• US-Kongress: Zerschlagung "bestimmter dominierender Plattformen" im Gespräch
    • ifo: Weltwirtschaft schrumpft um 4,4 %
    • Trump: Kein weiteres Konjunkturpaket vor der Wahl
    • Deutschland: Industrieproduktion enttäuscht im August
    • Corona: Nächster Trump-Berater infiziert
    • Lagarde: EZB zu weiteren Stimuli bereit
    • Pwc/UBS: Corona-Krise macht Super-Reiche noch reicher
    • Nawalny: "Schröder ist Laufbursche Putins"
    • Konsequenzen aus dem Wirecard-Skandal

    DAX & Wall Street

    • Der deutsche Aktienmarkt hat sich am Donnerstag per Schlusskurs kaum von der Stelle bewegt. Der DAX beendete den Xetra-Handel mit einem Plus von 0,17 Prozent bei 12.928,57 Punkten, nachdem das Börsenbarometer zeitweise aber bis auf 12.837 Punkte in die Tiefe gerutscht war.
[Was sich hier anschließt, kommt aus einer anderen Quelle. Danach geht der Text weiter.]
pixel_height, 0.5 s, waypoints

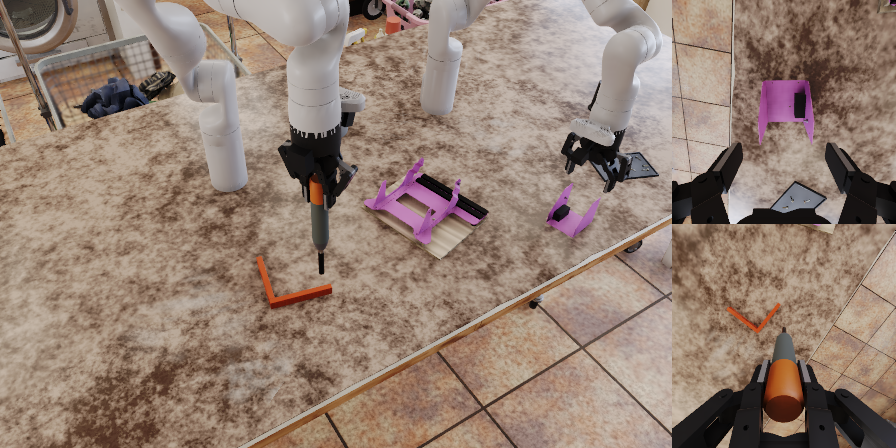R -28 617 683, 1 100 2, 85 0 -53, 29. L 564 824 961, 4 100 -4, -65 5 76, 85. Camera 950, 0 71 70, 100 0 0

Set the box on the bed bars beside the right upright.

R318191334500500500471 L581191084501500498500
Das in den USA erhoffte große US-Konjunkturpaket wird nach der Ansage Donald Trumps auf die Zeit nach der Präsidentschaftswahl verschoben. Die Anleger hatten jedoch auf eine baldige erneute Hilfe gehofft, um die Wirtschaft weiter zu stützen. Analysten halten dies aber nur für einen taktischen Zug des US-Präsidenten. In der Vergangenheit hätte er solche Methoden schon öfter verwendet, um die Gegenseite zu entmutigen und so bessere Bedingungen für sich selbst herauszuschlagen. Das Hilfspaket könnte also noch kommen. Wohl auch deshalb wurde der Stopp der Verhandlungen am deutschen Aktienmarkt eher gelassen aufgenommen. Die heutigen Produktionsdaten aus der deutschen Industrie für August enttäuschten. Die Erholung nach dem coronabedingten Einbruch scheint ins Stocken geraten zu sein.
    • Die US-Indizes haben sich am Mittwoch von ihren Vortagesverlusten deutlich erholt. Der Dow Jones gewann 1,91 Prozent auf 28.303,46 Punkte, der S&P 500 verbesserte sich um 1,74 Prozent auf 3.419,45 Zähler und der Nasdaq 100 beendete den Tag mit plus 1,88 Prozent auf 11.503,19 Punkte.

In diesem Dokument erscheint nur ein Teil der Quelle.